A DIRETORIA COLEGIADA DA AGÊNCIA NACIONAL DE VIGILÂNCIA SANITÁRIA, no uso das competências que lhe conferem os arts. 7º, inciso III, e 15, inciso III, da Lei nº 9.782, de 26 de janeiro de 1999, e considerando o disposto no art. 187, inciso VI e §§ 1º e 3º, do Regimento Interno aprovado pela Resolução da Diretoria Colegiada - RDC nº 585, de 10 de dezembro de 2021, resolve adotar a seguinte Resolução da Diretoria Colegiada, conforme deliberado em reunião realizada em 28 de janeiro de 2026, e eu, Diretor-Presidente, determino a sua publicação.
CAPÍTULO I
DISPOSIÇÕES PRELIMINARES E FUNDAMENTO LEGAL
Art. 1º Fica instituído Ambiente Experimental Regulatório (Sandbox Regulatório), nos termos do art. 11 da Lei Complementar nº 182, de 1º de junho de 2021, com caráter excepcional, transitório, temporário, supervisionado e orientado à geração de evidências, especificamente destinado à testagem controlada de técnicas e tecnologias experimentais relativas a produtos ou serviços sujeitos à vigilância sanitária, relacionadas à congregação das seguintes atividades relacionadas à Cannabis sativa L.:
I - ao cultivo destinado a fins medicinais;
II - à produção de insumo farmacêutico vegetal; e
III - ao desenvolvimento, preparação e fornecimento de preparados à base de cannabis para uso medicinal.

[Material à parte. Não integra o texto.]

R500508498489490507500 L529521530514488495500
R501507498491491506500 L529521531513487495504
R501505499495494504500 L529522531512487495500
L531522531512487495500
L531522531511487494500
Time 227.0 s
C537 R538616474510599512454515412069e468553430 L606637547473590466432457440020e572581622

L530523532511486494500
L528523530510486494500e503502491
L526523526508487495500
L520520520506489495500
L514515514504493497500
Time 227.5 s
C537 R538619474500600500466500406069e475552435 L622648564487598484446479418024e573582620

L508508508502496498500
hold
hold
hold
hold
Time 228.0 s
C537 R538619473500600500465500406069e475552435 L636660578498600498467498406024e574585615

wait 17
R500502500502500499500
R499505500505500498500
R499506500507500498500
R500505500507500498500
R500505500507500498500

Art. 2º O Sandbox Regulatório fundamenta-se na identificação de barreiras regulatórias concretas e na insuficiência dos instrumentos regulatórios ordinários para viabilizar, de forma segura e controlada, a produção de evidências para a avaliação de riscos sanitários e para o eventual aperfeiçoamento do marco regulatório relativo às atividades referidas no art. 1º.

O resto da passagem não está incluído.